In year 2021, the FSSAI published the RDA 2020 guidelines for nutraceuticals and the rules will come into force from July this year.
Products that contain RDA levels within the FSSAI’s guidelines can be sold OTC as supplements. However, products which exceed the RDA level will be categorised as drugs and can only be available via doctors’ prescription.
With a large population of vegetarians, helping consumers identify the vegetarian-friendly products is another key aspect of nutraceutical regulations in India.
To differentiate products that are vegetarian and non-vegetarian, products that fall in the former category are represented by a green symbol and the latter by a brown symbol.
“Indians are very religious. Around 70 per cent of the Indian population are vegetarians, and so the labelling regulation is very important. The green logo means that all ingredients are from vegetarian sources, while brown means that one or more of the ingredients may contain non-vegetarian sources.”
The regulatory challenges
One of the major regulatory constraints in India, is the approval of novel ingredient used in nutraceuticals.
At the moment, a novel ingredient that is to be exported to India for use in nutraceuticals have to be documented a history of safe use for at least 30 years in the country of origin or 15 years, if the ingredient comes from India.
In contrast, new drug registration with the Drugs Controller General of India will take a maximum of four years, which Chakraborty said should be the standard that nutraceuticals should adopt.
Drugs are more sensitive than food, so if they are only considering four years for drugs, why should FSSAI consider 15 or even 30 years for food? Thirty years is a long time. Most of the nutraceuticals in the world are new.
Thus, he has wrote in to the FSSAI to bring down the requirement to four years, in response to FSSAI’s public consultation of FSS regulations 2022.
On the other hand, he added that although India is a member of the CODEX Alimentarius Commission, the country did not adopt the CODEX guidelines in toto.

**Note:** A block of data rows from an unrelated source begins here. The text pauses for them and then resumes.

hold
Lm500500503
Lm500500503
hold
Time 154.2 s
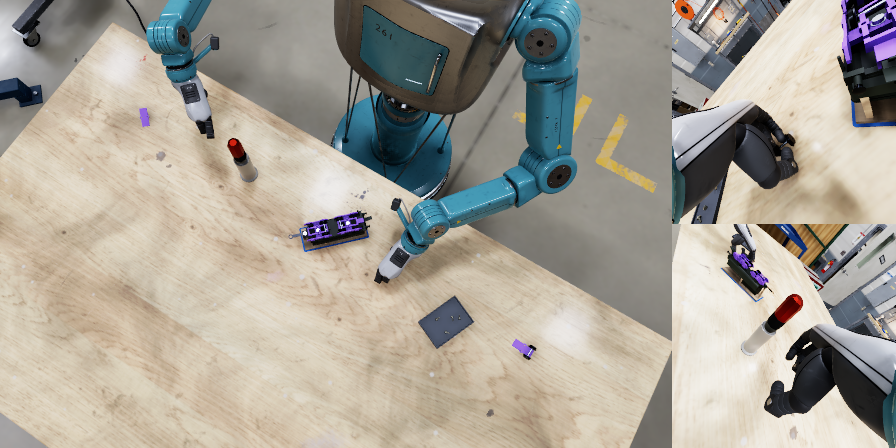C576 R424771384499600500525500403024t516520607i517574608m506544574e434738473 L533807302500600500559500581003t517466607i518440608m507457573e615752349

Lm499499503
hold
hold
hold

“For dietary supplements, FSSAI follow ICMR-NIN (Indian Council of Medical Research – National Institute of Nutrition) guidelines, particularly in case of RDA for vitamins, minerals, amino acids and enzymes which are different in different countries.
“If FSSAI standards are not available, FBOs can follow CODEX standards and other international standards,” he added.
Companies that want to register novel ingredients with the FSSAI will need to provide information such as risk of analysis and toxicity studies.
If the toxicity studies information provided is insufficient, these ingredients will be rejected by the FSSAI, and the list of such ingredients could be found on the website.
Nonetheless, if more toxicity studies on the ingredient is available, companies can still attempt to apply for the novel ingredient status with the FSSAI, Chakraborty said.